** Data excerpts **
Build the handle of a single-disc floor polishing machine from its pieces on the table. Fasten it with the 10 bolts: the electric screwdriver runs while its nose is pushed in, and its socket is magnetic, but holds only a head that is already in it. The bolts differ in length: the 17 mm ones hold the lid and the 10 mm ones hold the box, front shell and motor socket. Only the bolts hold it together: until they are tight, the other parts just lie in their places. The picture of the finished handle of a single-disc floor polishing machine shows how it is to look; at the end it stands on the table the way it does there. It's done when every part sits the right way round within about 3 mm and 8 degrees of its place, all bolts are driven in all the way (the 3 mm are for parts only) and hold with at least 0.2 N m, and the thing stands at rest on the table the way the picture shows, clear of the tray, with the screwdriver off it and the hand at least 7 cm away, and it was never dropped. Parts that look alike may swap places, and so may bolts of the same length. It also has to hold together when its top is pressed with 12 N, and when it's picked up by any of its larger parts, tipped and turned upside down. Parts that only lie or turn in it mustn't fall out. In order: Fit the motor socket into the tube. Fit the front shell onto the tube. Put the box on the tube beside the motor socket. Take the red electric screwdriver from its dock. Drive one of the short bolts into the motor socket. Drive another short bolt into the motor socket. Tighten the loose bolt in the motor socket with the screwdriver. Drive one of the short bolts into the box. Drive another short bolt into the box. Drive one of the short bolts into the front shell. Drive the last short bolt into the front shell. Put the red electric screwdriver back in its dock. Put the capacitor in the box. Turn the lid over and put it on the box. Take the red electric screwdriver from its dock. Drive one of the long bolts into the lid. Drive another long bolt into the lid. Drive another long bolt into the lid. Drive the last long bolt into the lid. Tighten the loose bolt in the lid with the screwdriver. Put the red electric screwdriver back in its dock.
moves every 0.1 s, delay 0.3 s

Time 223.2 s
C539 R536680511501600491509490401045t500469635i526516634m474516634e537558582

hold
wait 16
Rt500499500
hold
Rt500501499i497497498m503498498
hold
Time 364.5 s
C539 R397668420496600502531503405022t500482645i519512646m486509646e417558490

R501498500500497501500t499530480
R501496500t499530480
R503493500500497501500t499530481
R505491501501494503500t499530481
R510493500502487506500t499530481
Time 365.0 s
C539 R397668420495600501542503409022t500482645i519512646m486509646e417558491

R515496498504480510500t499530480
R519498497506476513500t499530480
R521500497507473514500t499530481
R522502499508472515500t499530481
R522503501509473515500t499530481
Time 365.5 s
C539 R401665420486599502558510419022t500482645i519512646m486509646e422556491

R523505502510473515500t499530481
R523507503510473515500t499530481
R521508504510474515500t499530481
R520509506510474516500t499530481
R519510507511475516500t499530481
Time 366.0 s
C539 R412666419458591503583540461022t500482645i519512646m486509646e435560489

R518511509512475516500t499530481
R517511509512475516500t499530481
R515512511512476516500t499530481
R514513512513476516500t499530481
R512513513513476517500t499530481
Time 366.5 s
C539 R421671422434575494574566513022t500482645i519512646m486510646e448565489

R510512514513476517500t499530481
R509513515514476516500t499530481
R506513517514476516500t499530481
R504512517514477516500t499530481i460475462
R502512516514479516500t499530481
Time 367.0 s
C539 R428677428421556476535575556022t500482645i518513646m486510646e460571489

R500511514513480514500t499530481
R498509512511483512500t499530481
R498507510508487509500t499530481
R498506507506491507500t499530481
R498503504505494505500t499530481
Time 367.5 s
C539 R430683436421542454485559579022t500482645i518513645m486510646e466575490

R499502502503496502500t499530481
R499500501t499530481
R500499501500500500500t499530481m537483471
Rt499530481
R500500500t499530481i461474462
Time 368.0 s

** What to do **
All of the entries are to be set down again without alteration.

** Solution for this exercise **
Build the handle of a single-disc floor polishing machine from its pieces on the table. Fasten it with the 10 bolts: the electric screwdriver runs while its nose is pushed in, and its socket is magnetic, but holds only a head that is already in it. The bolts differ in length: the 17 mm ones hold the lid and the 10 mm ones hold the box, front shell and motor socket. Only the bolts hold it together: until they are tight, the other parts just lie in their places. The picture of the finished handle of a single-disc floor polishing machine shows how it is to look; at the end it stands on the table the way it does there. It's done when every part sits the right way round within about 3 mm and 8 degrees of its place, all bolts are driven in all the way (the 3 mm are for parts only) and hold with at least 0.2 N m, and the thing stands at rest on the table the way the picture shows, clear of the tray, with the screwdriver off it and the hand at least 7 cm away, and it was never dropped. Parts that look alike may swap places, and so may bolts of the same length. It also has to hold together when its top is pressed with 12 N, and when it's picked up by any of its larger parts, tipped and turned upside down. Parts that only lie or turn in it mustn't fall out. In order: Fit the motor socket into the tube. Fit the front shell onto the tube. Put the box on the tube beside the motor socket. Take the red electric screwdriver from its dock. Drive one of the short bolts into the motor socket. Drive another short bolt into the motor socket. Tighten the loose bolt in the motor socket with the screwdriver. Drive one of the short bolts into the box. Drive another short bolt into the box. Drive one of the short bolts into the front shell. Drive the last short bolt into the front shell. Put the red electric screwdriver back in its dock. Put the capacitor in the box. Turn the lid over and put it on the box. Take the red electric screwdriver from its dock. Drive one of the long bolts into the lid. Drive another long bolt into the lid. Drive another long bolt into the lid. Drive the last long bolt into the lid. Tighten the loose bolt in the lid with the screwdriver. Put the red electric screwdriver back in its dock.
moves every 0.1 s, delay 0.3 s

Time 223.2 s
C539 R536680511501600491509490401045t500469635i526516634m474516634e537558582

hold
wait 16
Rt500499500
hold
Rt500501499i497497498m503498498
hold
Time 364.5 s
C539 R397668420496600502531503405022t500482645i519512646m486509646e417558490

R501498500500497501500t499530480
R501496500t499530480
R503493500500497501500t499530481
R505491501501494503500t499530481
R510493500502487506500t499530481
Time 365.0 s
C539 R397668420495600501542503409022t500482645i519512646m486509646e417558491

R515496498504480510500t499530480
R519498497506476513500t499530480
R521500497507473514500t499530481
R522502499508472515500t499530481
R522503501509473515500t499530481
Time 365.5 s
C539 R401665420486599502558510419022t500482645i519512646m486509646e422556491

R523505502510473515500t499530481
R523507503510473515500t499530481
R521508504510474515500t499530481
R520509506510474516500t499530481
R519510507511475516500t499530481
Time 366.0 s
C539 R412666419458591503583540461022t500482645i519512646m486509646e435560489

R518511509512475516500t499530481
R517511509512475516500t499530481
R515512511512476516500t499530481
R514513512513476516500t499530481
R512513513513476517500t499530481
Time 366.5 s
C539 R421671422434575494574566513022t500482645i519512646m486510646e448565489

R510512514513476517500t499530481
R509513515514476516500t499530481
R506513517514476516500t499530481
R504512517514477516500t499530481i460475462
R502512516514479516500t499530481
Time 367.0 s
C539 R428677428421556476535575556022t500482645i518513646m486510646e460571489

R500511514513480514500t499530481
R498509512511483512500t499530481
R498507510508487509500t499530481
R498506507506491507500t499530481
R498503504505494505500t499530481
Time 367.5 s
C539 R430683436421542454485559579022t500482645i518513645m486510646e466575490

R499502502503496502500t499530481
R499500501t499530481
R500499501500500500500t499530481m537483471
Rt499530481
R500500500t499530481i461474462
Time 368.0 s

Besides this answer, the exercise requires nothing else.